At this moment in time, it is crucial to remind ourselves why the United Nations was created: to do everything necessary to prevent the repetition of the experiences of the Second World War.
Today, we are witnessing events and crises that should remind us of how such periods begin! That is precisely why making this conversation the point of departure matters.
Preventing a repeat of those experiences requires, first and foremost, strengthening democratic multilateralism, with the UN at its centre. When International law risks to be replaced by the rule of the jungle, the UN should be able to ensure that it is upheld and never abdicate its normsetting and norm-defending mandate.
If the foundations of an edifice are being damaged, it makes little sense to continue furnishing its individual rooms. The primary task must be to repair and reinforce those foundations. Without that, everything else becomes fragile, if not meaningless.
The Financing for Development process was conceived on the premise of a functioning system of democratic multilateralism. It cannot continue as if those original premises still hold. We cannot normalise what is clearly abnormal. Instead, we must confront the current crises directly and work to resolve them — because only then can meaningful progress be made.
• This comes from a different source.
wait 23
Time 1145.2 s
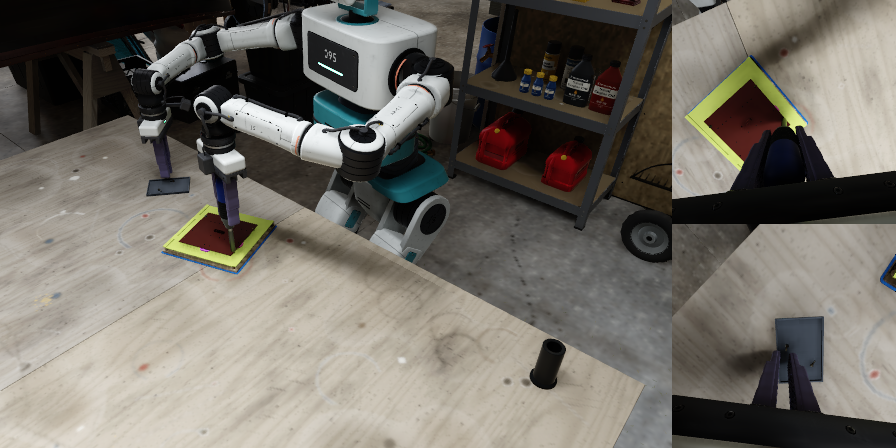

The second point I want to raise is equally important. Financing for Development was never intended to be merely a fundraising instrument for the Sustainable Development Goals. It was conceived as a space to address structural governance issues and systemic imbalances in the global economic and financial architecture.
If we reduce it to a question of mobilising resources alone, we risk losing its transformative purpose.
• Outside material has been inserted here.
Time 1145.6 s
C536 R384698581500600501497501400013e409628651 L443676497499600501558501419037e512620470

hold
In our statement during the Sevilla FfD conference, we translated the Spanish “Compromiso de Sevilla” as the “Sevilla Compromise.” That choice was deliberate. It reflects our concern that what is being presented as commitment, in fact, represents a lowering of ambition — a settling for less at a time when far more is required.
In conclusion, if the promising ambitions of the Financing for Development process are to be kept alive, we must return to its original purpose: addressing systemic inequities, rebuilding trust in multilateralism, and strengthening the very foundations upon which global cooperation depends.
Anything less risks reducing this to a ritual exercise—treating the symptoms while ignoring the cause.
Intervention delivered by Dr. Dereje Alemayehu, Executive Coordinator of the Global Alliance for Tax Justice (GATJ) on behalf of the Civil Society Financing for Development Mechanism (CS FfD Mechanism) at the April 20, 2026, FfD Forum.